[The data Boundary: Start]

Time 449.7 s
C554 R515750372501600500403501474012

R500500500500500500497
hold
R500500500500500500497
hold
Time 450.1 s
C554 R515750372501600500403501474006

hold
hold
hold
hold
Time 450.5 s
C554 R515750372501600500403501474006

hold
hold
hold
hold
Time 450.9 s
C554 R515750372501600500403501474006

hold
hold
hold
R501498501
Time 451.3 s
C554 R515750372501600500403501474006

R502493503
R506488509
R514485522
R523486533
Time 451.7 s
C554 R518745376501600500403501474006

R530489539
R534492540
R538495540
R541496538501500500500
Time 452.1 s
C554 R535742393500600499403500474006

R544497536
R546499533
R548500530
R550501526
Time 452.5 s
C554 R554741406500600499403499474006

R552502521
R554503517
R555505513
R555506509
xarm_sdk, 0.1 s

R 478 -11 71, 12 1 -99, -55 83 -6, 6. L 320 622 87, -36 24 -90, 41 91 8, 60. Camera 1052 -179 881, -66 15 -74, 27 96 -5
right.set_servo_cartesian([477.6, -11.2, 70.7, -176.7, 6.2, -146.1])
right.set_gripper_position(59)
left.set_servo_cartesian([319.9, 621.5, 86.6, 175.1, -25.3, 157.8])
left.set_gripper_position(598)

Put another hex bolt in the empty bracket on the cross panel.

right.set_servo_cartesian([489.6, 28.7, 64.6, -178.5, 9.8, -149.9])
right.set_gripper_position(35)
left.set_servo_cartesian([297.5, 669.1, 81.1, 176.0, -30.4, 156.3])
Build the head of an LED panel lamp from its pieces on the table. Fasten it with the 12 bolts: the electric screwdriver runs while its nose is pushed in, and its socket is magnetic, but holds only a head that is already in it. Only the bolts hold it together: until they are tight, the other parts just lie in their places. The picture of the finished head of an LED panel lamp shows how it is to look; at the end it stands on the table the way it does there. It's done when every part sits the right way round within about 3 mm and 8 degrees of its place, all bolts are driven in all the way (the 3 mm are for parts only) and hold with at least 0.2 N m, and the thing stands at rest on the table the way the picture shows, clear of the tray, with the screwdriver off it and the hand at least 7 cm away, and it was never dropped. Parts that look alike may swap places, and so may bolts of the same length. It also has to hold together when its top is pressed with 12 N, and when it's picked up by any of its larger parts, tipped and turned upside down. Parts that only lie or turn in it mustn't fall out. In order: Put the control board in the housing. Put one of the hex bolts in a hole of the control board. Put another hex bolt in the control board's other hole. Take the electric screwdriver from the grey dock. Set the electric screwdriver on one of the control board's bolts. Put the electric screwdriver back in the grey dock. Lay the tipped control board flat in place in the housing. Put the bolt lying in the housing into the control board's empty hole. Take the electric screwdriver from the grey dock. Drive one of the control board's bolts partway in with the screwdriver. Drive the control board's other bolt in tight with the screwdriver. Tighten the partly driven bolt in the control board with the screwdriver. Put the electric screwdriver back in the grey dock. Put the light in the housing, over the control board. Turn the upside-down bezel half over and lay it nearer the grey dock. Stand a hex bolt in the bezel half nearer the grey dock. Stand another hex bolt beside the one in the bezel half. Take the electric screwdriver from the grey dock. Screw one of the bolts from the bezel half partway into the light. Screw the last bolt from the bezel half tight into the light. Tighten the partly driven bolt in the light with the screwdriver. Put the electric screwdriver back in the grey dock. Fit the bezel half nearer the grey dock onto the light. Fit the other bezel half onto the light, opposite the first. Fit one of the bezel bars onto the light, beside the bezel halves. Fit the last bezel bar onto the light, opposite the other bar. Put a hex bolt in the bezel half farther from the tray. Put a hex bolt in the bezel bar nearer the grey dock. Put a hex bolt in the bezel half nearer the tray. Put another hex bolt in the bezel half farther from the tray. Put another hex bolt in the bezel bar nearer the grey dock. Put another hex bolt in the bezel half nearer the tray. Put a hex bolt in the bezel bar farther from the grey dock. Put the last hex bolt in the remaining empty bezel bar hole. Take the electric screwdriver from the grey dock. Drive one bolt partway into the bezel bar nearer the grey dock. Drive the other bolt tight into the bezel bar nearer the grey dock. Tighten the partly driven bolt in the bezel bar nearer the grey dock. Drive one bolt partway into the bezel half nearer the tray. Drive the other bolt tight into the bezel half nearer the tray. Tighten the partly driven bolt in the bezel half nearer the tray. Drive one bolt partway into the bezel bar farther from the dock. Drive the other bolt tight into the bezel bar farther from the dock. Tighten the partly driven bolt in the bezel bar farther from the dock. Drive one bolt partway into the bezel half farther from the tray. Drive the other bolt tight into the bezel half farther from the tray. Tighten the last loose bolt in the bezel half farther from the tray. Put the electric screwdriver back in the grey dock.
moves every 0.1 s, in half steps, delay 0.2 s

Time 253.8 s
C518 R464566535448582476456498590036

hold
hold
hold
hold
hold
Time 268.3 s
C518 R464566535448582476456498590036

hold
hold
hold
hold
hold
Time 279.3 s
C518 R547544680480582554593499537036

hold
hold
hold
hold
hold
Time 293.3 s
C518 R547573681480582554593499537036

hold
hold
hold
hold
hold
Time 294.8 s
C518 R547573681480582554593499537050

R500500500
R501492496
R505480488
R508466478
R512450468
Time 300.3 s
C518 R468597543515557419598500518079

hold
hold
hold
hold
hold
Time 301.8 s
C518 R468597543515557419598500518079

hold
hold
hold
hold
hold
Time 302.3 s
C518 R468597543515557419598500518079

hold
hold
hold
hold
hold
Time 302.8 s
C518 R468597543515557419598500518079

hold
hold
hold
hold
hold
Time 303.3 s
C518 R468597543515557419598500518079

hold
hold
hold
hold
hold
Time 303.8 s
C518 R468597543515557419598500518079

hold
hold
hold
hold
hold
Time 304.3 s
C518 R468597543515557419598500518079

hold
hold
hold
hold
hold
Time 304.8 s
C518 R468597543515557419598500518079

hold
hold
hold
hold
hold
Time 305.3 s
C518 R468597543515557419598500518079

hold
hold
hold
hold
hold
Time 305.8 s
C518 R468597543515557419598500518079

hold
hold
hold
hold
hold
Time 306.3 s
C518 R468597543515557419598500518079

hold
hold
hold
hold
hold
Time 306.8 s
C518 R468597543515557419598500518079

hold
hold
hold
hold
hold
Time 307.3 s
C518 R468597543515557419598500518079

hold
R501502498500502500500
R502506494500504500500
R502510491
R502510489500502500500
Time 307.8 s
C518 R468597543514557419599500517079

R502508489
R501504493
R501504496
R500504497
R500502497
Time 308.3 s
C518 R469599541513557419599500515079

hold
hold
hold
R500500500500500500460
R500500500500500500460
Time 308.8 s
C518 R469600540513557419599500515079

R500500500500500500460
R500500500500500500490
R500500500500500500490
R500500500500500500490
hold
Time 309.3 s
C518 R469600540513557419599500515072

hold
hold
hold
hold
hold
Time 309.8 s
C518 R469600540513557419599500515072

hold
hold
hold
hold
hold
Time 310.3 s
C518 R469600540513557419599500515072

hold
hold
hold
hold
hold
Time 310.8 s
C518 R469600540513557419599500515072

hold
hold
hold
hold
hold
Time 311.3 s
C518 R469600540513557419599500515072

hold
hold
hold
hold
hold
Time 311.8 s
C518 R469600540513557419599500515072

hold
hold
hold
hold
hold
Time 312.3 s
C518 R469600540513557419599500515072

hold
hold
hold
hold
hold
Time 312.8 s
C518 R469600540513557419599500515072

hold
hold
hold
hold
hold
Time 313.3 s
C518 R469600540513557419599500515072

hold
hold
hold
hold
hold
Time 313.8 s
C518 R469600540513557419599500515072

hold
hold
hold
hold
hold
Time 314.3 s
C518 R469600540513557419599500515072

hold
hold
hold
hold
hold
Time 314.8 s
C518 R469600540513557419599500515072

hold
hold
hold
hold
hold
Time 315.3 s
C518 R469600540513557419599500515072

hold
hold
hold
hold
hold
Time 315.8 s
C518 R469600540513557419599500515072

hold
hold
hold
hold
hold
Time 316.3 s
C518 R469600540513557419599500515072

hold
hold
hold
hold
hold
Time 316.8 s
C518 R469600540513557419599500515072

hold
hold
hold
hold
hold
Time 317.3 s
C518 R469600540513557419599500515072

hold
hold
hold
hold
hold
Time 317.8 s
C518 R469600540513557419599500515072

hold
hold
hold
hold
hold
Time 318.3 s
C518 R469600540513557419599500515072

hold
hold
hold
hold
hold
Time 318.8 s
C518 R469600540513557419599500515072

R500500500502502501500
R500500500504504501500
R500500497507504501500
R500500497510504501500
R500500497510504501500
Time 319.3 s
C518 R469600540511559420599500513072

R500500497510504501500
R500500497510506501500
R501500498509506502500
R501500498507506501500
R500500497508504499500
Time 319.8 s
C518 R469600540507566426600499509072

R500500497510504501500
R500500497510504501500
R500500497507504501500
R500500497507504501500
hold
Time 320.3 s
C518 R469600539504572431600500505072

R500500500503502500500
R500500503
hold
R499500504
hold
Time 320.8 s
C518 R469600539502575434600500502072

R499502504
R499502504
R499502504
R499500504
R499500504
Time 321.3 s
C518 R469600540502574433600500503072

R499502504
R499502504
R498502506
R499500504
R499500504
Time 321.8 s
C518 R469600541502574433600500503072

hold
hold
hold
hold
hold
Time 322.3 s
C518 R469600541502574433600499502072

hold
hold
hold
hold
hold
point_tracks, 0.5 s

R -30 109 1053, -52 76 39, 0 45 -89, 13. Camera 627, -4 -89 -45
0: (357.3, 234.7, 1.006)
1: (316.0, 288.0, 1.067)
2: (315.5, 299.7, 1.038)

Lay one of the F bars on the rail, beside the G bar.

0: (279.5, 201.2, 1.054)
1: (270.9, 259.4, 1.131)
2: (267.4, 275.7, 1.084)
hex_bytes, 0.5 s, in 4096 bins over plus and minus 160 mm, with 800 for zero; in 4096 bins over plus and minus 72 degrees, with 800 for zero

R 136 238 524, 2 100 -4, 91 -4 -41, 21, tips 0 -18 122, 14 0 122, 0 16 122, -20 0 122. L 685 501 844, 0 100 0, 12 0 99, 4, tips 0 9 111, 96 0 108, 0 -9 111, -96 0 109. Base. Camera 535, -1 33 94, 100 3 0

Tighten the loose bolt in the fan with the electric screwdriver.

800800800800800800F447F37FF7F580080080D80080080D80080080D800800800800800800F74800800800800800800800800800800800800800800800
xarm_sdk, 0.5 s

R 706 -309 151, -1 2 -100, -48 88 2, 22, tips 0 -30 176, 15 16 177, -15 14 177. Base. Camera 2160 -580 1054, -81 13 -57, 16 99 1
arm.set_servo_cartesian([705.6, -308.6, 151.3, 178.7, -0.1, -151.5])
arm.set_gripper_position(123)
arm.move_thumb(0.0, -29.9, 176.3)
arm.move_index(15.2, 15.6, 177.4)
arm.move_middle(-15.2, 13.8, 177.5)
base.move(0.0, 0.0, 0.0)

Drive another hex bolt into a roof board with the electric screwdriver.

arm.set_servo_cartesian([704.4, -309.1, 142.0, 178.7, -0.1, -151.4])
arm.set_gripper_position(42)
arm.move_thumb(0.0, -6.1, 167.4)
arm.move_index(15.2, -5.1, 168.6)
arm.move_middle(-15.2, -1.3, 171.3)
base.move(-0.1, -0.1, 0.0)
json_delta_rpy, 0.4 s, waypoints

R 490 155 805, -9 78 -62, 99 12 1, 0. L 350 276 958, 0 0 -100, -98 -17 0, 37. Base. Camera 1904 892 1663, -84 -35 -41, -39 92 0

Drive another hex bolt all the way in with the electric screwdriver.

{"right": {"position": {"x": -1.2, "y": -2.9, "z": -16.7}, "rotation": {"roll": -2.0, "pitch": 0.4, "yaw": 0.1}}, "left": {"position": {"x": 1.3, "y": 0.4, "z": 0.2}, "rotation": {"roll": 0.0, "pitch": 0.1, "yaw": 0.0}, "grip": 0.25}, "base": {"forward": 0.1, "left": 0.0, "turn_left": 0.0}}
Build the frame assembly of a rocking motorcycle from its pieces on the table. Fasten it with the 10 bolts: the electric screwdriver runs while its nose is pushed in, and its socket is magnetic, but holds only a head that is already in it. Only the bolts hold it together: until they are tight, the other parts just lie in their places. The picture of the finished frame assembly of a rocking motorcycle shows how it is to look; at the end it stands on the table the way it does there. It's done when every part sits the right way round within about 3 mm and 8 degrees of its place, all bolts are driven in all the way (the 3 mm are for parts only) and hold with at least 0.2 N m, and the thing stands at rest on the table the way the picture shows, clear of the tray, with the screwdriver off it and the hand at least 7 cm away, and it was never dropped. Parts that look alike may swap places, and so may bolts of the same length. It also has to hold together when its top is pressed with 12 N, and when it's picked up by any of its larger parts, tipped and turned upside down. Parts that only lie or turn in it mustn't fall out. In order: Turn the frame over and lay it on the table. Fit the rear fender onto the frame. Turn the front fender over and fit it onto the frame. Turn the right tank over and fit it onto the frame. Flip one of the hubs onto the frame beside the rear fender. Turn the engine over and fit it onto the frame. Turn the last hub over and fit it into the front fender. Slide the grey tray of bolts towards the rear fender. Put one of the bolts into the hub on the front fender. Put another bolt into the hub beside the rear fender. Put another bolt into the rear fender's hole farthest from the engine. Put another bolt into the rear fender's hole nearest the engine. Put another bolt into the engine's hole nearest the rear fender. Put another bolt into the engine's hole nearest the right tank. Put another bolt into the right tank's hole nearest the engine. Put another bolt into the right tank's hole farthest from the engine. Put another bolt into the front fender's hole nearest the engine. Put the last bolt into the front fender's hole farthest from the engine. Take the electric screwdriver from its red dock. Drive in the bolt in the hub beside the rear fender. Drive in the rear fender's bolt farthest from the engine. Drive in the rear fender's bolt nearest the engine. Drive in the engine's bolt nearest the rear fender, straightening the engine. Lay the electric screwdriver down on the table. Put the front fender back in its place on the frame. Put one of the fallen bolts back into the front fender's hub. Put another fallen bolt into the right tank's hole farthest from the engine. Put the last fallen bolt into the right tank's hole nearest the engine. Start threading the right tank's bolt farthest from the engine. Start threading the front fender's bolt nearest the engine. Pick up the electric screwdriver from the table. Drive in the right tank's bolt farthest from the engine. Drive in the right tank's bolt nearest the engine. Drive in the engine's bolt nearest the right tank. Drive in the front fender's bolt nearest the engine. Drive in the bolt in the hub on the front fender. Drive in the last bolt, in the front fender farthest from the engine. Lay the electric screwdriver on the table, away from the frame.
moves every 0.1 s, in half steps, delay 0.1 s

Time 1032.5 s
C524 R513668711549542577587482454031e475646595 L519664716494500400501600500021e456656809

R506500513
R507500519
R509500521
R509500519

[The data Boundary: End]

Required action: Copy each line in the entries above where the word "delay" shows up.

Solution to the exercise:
moves every 0.1 s, in half steps, delay 0.2 s
moves every 0.1 s, in half steps, delay 0.1 s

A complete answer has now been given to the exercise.